Although home was getting
very
crowded. And had things worked out a
little differently on his arrival here, he would probably never have acted in
the way he did.

But it
didn’t, and they did, and he didn’t and they didn’t and so he did. As it were.

Location
can often be everything and had not Dilbert’s craft chosen the island later to
be known as Gwa’tan Qua Cest’l Potobo as an ideal landing site things might
have gone a little more smoothly and much unpleasantness been avoided.

But it
didn’t, and it wasn’t.

The
spacecraft dropped down out of the clear blue sky halfway through the ceremony
to inaugurate the instatement of the new village head man.

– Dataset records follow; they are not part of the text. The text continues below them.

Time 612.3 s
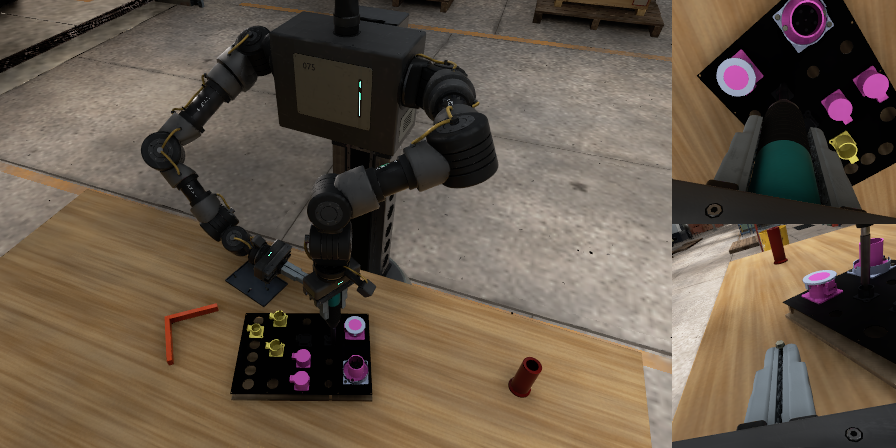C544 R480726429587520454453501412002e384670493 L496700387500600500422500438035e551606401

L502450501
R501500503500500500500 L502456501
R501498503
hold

An omen if ever
there was one.

The
natives gathered about the seven-pointed craft, which bore to them an uncanny
resemblance to a giant wok, and looked on in awe as it opened to reveal to them
something that bore an uncanny resemblance to a giant version of a particularly
toothsome local vegetable: the sand sprout.

It was
as clear as clear was possible to be that the gods had sent down an offering. A
food parcel from on high. And all they had to do was cook it up and tuck in.